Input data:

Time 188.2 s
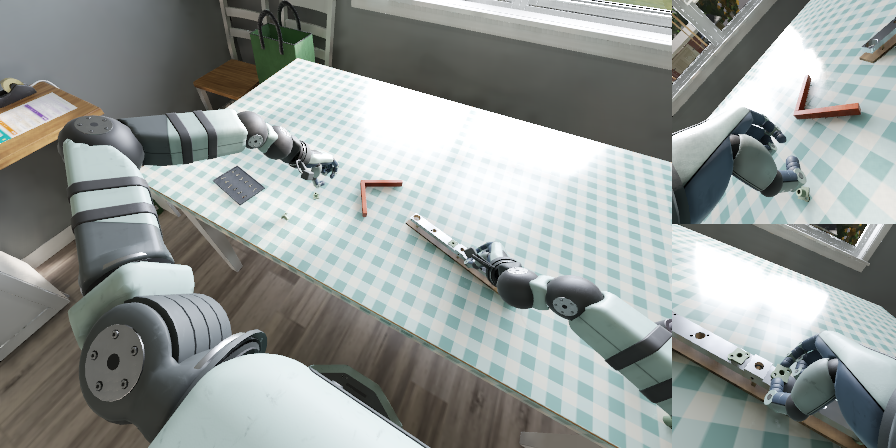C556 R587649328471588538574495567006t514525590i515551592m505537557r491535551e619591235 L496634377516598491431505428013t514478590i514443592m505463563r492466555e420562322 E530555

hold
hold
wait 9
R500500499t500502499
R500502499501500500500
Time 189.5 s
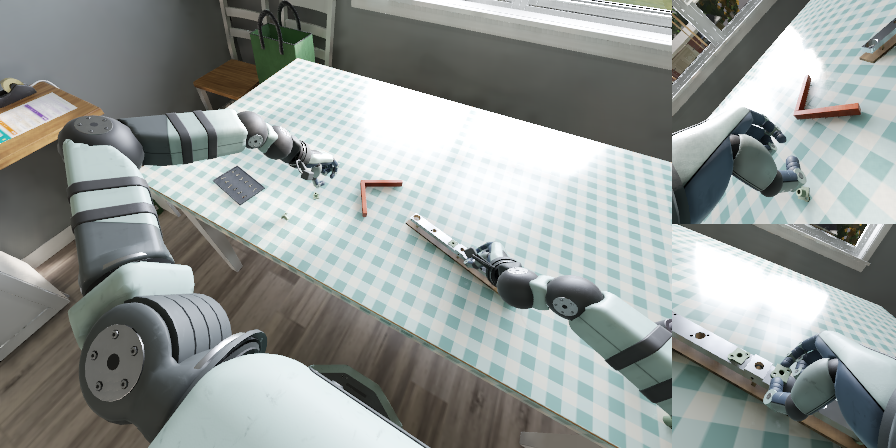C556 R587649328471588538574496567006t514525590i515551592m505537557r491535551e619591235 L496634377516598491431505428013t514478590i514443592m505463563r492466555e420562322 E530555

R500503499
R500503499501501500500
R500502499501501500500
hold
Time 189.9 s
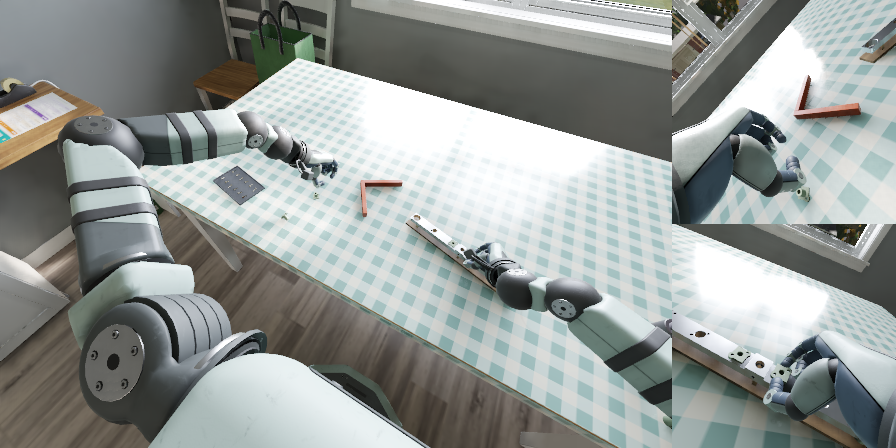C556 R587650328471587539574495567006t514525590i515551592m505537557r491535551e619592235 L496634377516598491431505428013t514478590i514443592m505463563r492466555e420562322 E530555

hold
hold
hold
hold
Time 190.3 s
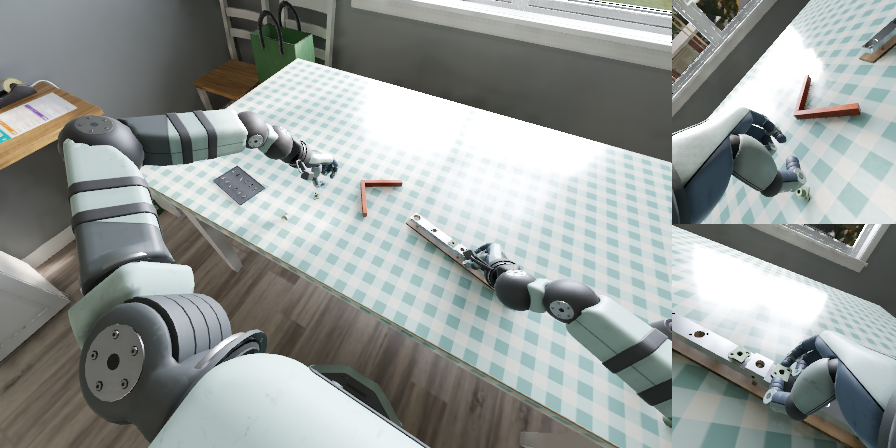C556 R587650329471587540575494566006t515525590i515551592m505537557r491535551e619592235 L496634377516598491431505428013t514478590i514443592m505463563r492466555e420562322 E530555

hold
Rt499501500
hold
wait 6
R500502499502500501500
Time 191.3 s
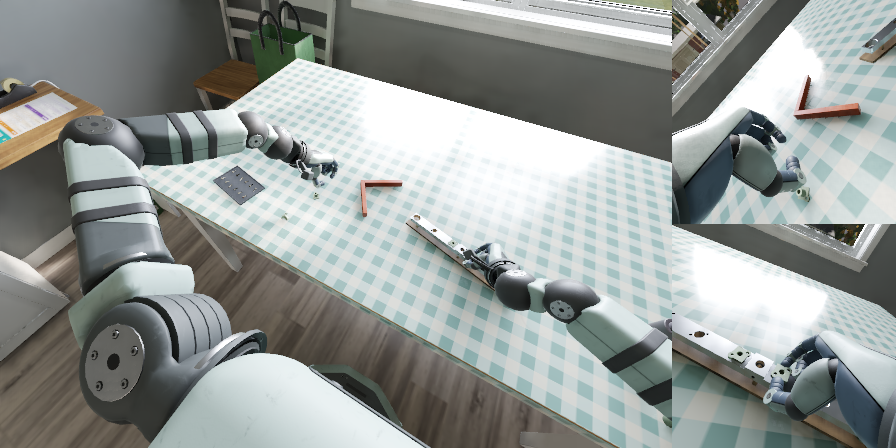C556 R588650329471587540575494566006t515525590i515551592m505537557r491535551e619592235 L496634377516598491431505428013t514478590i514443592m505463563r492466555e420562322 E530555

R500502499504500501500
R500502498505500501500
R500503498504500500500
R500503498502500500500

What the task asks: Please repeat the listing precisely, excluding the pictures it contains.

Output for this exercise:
Time 188.2 s
C556 R587649328471588538574495567006t514525590i515551592m505537557r491535551e619591235 L496634377516598491431505428013t514478590i514443592m505463563r492466555e420562322 E530555

hold
hold
wait 9
R500500499t500502499
R500502499501500500500
Time 189.5 s
C556 R587649328471588538574496567006t514525590i515551592m505537557r491535551e619591235 L496634377516598491431505428013t514478590i514443592m505463563r492466555e420562322 E530555

R500503499
R500503499501501500500
R500502499501501500500
hold
Time 189.9 s
C556 R587650328471587539574495567006t514525590i515551592m505537557r491535551e619592235 L496634377516598491431505428013t514478590i514443592m505463563r492466555e420562322 E530555

hold
hold
hold
hold
Time 190.3 s
C556 R587650329471587540575494566006t515525590i515551592m505537557r491535551e619592235 L496634377516598491431505428013t514478590i514443592m505463563r492466555e420562322 E530555

hold
Rt499501500
hold
wait 6
R500502499502500501500
Time 191.3 s
C556 R588650329471587540575494566006t515525590i515551592m505537557r491535551e619592235 L496634377516598491431505428013t514478590i514443592m505463563r492466555e420562322 E530555

R500502499504500501500
R500502498505500501500
R500503498504500500500
R500503498502500500500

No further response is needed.